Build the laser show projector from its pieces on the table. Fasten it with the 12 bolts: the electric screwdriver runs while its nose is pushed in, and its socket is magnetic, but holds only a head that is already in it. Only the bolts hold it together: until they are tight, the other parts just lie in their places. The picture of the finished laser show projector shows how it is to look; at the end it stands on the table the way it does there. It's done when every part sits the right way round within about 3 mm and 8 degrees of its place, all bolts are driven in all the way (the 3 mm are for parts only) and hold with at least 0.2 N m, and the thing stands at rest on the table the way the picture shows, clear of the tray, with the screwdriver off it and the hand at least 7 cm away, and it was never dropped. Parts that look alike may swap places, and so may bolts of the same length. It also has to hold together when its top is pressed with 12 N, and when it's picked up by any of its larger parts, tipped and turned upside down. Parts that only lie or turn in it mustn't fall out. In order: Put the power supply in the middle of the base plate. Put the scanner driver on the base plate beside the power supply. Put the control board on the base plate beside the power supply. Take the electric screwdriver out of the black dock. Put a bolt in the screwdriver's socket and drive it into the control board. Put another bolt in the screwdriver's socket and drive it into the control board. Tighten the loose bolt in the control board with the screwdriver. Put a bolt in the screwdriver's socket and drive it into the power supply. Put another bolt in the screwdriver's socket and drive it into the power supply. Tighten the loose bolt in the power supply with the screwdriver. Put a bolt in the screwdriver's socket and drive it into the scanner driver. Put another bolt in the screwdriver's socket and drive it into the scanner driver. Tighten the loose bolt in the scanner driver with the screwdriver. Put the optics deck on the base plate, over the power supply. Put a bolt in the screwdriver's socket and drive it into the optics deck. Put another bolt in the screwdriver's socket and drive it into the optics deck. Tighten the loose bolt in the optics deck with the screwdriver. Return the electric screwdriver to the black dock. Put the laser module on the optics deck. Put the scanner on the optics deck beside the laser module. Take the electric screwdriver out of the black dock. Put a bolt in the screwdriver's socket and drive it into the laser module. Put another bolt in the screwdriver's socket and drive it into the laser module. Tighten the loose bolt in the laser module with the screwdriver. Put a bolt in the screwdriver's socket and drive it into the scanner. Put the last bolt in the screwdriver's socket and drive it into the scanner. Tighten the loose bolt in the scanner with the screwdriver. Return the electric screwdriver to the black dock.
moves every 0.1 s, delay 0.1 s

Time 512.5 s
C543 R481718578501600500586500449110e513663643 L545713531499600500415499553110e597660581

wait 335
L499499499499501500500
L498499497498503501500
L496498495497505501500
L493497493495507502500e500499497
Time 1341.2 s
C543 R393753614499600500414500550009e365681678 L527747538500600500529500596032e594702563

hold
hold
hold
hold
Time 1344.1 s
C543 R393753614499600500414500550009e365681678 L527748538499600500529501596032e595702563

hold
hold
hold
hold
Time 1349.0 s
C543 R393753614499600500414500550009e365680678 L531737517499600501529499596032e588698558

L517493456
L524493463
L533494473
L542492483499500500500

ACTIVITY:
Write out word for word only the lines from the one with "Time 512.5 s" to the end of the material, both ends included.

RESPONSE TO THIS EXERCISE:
Time 512.5 s
C543 R481718578501600500586500449110e513663643 L545713531499600500415499553110e597660581

wait 335
L499499499499501500500
L498499497498503501500
L496498495497505501500
L493497493495507502500e500499497
Time 1341.2 s
C543 R393753614499600500414500550009e365681678 L527747538500600500529500596032e594702563

hold
hold
hold
hold
Time 1344.1 s
C543 R393753614499600500414500550009e365681678 L527748538499600500529501596032e595702563

hold
hold
hold
hold
Time 1349.0 s
C543 R393753614499600500414500550009e365680678 L531737517499600501529499596032e588698558

L517493456
L524493463
L533494473
L542492483499500500500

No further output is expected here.